Service can come in many forms but a common one is household chores. That means doing the dishes and the laundry, cleaning the bathrooms and the floors, making the beds and dusting the furniture. It comes in the form of preparing meals, bathing and caring for the children, running errands, yard work, and taking care of pets. In effect, anything that needs to be done around the house could be considered a chore. If you can make it a priority to help your spouse with some of that, it will show him you care.
2. Caring for
What about when your husband is sick? I’m willing to bet we are all too familiar with how grown, burly men magically turn into little children when they are sick. Although it may irk you to take care of your husband and meet his requests (not demands mind you) when he is obviously exaggerating how sick he is, it may well be the difference between an empty and a full love tank. If his love language is acts of service, he will be even more appreciative of your waiting on him when he is sick or having a rough day.
3. Help with the To Do List
Does your spouse ask you for favors or help with certain things? Maybe it’s to make him a doctors appointment or order him something online. Maybe he could use your help studying or being his soundboard for his big work project. We all know how it feels to be overwhelmed and part of marriage is being able to rely on your spouse for support. If this is his love language, you will see how much it means to him that you’re willing to help him out.
How do I know if this is my or my spouse’s love language?
Dr. Chapman offers a few different ways to check if this is either your or your spouse’s love language.
1. Do either of you express love in this love language? Does your spouse sometimes help you with the chores around the house or taking care of the kids? Do you make it a priority to keep your house clean in an attempt to please your spouse? Does he ever volunteer to make dinner when you’ve had a rough day?
2. What are your complaints like? Does he seem extremely disappointed when he comes home and you’re watching TV while the house is a wreck? Do you tell him you’re tired of doing everything and hate that he never offers to help? Is it common for your husband to tell you he feels like you don’t care about him because you never have time to help him?
3. What kinds of requests do you make? Does he ask for favors a lot of the time? Do you ask for his help when you’re in the midst of cleaning up and it’s bath time for the kids? Does it seem extremely important to him to come home to a clean house?
How can I express it?
So let’s say you have discovered that your spouse’s love language might be Acts of Service. How do you speak it then?
Here are a few ideas:
• Make it a priority to keep your house clean and dinner on the table. Don’t let this make you feel degraded. Instead, imagine that with each dish you wash, you’re depositing drops of love in your husband’s love tank.
• If he seems to be having a rough day, offer to do more than the norm to serve him.
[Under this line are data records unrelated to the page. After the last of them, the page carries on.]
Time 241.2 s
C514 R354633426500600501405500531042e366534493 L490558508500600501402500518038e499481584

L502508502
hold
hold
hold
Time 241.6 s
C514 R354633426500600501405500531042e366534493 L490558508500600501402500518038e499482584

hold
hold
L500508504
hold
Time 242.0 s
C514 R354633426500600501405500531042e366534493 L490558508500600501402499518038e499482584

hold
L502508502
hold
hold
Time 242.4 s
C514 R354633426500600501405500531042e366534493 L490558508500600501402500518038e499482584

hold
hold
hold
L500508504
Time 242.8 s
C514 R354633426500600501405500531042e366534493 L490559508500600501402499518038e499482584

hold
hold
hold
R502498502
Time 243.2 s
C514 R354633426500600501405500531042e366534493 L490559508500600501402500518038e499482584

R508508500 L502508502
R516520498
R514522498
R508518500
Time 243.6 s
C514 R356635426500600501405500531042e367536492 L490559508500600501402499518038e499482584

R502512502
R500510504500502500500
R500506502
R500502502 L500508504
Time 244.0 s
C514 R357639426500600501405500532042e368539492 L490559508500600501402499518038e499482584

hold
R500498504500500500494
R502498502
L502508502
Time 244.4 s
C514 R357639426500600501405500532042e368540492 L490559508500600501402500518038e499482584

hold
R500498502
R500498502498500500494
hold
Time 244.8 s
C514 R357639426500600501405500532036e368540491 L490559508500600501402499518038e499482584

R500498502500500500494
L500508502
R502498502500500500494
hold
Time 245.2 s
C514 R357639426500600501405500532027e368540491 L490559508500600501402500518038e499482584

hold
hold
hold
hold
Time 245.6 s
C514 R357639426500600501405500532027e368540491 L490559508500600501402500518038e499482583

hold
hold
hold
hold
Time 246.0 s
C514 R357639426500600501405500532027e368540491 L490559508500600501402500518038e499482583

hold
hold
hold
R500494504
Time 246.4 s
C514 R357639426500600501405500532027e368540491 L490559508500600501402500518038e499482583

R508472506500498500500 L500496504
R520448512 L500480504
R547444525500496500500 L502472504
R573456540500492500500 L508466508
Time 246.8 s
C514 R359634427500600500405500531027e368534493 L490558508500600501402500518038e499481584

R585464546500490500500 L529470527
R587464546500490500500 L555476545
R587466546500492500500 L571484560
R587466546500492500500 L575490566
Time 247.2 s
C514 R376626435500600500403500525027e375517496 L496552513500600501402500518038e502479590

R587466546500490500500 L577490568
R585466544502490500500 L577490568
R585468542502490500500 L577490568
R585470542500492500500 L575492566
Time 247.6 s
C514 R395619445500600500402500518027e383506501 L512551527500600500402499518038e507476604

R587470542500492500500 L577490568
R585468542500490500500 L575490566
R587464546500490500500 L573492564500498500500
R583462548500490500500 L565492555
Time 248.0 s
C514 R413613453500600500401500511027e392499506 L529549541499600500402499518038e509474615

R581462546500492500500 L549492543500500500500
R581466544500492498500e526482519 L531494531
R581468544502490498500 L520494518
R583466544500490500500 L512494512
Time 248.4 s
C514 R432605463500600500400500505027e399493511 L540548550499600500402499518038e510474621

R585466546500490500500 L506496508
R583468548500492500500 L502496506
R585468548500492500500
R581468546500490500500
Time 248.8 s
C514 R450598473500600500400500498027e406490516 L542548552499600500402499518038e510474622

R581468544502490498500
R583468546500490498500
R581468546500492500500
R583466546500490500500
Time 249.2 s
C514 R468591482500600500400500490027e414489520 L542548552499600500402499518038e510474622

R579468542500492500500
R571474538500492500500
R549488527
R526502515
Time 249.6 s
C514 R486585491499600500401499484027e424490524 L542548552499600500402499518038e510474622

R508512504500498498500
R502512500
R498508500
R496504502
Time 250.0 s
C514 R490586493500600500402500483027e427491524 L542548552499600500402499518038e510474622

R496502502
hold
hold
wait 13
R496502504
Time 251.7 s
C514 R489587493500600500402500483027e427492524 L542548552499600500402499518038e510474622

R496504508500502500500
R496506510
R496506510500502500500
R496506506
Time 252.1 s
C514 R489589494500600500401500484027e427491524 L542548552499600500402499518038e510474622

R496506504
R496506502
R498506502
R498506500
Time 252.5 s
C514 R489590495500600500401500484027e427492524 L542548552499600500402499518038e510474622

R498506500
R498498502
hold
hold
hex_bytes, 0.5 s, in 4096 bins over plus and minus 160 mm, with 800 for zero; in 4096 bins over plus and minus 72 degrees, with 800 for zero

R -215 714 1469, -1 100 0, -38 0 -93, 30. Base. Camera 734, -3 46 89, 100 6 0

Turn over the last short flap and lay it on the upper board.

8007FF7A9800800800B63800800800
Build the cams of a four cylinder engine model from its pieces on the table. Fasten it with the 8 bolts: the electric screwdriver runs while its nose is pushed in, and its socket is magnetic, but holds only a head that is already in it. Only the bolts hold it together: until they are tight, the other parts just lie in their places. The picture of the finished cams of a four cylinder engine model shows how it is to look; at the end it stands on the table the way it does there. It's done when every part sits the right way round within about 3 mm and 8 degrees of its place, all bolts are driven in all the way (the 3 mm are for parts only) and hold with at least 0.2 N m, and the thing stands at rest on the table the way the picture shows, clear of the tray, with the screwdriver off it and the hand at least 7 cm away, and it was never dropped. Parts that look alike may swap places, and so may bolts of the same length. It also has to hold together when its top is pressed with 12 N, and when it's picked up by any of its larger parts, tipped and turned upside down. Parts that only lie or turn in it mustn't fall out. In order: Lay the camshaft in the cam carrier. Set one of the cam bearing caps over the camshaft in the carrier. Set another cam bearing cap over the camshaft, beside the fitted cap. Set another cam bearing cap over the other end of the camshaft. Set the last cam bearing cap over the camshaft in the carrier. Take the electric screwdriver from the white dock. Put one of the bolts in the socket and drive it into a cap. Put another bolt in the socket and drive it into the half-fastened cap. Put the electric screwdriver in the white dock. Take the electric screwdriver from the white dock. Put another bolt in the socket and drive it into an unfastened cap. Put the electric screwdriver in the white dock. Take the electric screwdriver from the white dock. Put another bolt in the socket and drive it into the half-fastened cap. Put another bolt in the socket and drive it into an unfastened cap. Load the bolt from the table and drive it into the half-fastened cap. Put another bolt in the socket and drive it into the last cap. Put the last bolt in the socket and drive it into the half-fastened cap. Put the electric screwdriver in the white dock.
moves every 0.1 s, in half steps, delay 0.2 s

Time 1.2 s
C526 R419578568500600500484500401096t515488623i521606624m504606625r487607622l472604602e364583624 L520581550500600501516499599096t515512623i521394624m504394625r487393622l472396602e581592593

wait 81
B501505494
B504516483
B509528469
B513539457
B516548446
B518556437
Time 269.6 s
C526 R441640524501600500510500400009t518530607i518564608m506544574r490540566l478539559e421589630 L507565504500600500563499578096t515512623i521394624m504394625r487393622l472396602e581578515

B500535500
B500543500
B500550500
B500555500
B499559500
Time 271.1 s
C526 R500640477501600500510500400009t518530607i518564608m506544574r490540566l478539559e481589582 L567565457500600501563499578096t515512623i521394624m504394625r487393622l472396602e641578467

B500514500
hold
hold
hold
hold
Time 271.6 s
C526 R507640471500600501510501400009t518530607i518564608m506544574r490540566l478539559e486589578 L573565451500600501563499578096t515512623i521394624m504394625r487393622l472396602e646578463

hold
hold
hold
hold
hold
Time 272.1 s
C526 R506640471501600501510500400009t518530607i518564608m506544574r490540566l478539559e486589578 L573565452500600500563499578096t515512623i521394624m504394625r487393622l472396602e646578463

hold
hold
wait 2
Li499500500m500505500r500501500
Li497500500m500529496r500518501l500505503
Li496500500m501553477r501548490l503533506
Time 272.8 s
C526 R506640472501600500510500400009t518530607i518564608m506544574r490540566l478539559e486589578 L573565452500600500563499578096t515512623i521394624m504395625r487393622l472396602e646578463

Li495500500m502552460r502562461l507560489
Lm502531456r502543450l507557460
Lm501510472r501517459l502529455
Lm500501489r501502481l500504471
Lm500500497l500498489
Bring him a cup of hot cocoa or offer to put in his favorite movie. He will feel pampered and blessed to be your husband.
• Try asking him if there’s anything he needs help with today? If there is anything you can do to lighten his load?
So what if you feel like your spouse isn’t really responding to your acts of service? The most likely answer is that it isn’t his primary love language. If this is the case, check out the previous posts on the 5 love languages and stay tuned for the last one next week.
If you’re sure it is his primary love language but he still isn’t responding, there may be more going on. If you have struggled in your marriage for a while, it is possible he is interpreting your service as manipulation. He may believe the marriage is over and it’s too late. Either of these options doesn’t have to mean the end of your marriage. Stay consistent in expressing love in the language that means the most to him, without expectation of receiving anything in return. Do this for an extended period of time, Dr. Chapman suggests at least six months. It is hard to maintain a cold heart when a person is loving you, in the way you understand and appreciate, without conditions.
If you’re still on the fence about whether or not Acts of Service is your husband’s primary love language, try an experiment. For an entire week (or more if needed), try some of the above mentioned ideas for ways to express love to your spouse through service. Do at least one every single day. Do it with the desire to make him feel your love, without expecting anything in return. Make a note on your phone to write down your observations. If there is a drastic shift in his attitude, you’ve probably found a winner. If not, check out the other posts in this series and stay tuned for the last one next week to see if there is one better fitted to your spouse.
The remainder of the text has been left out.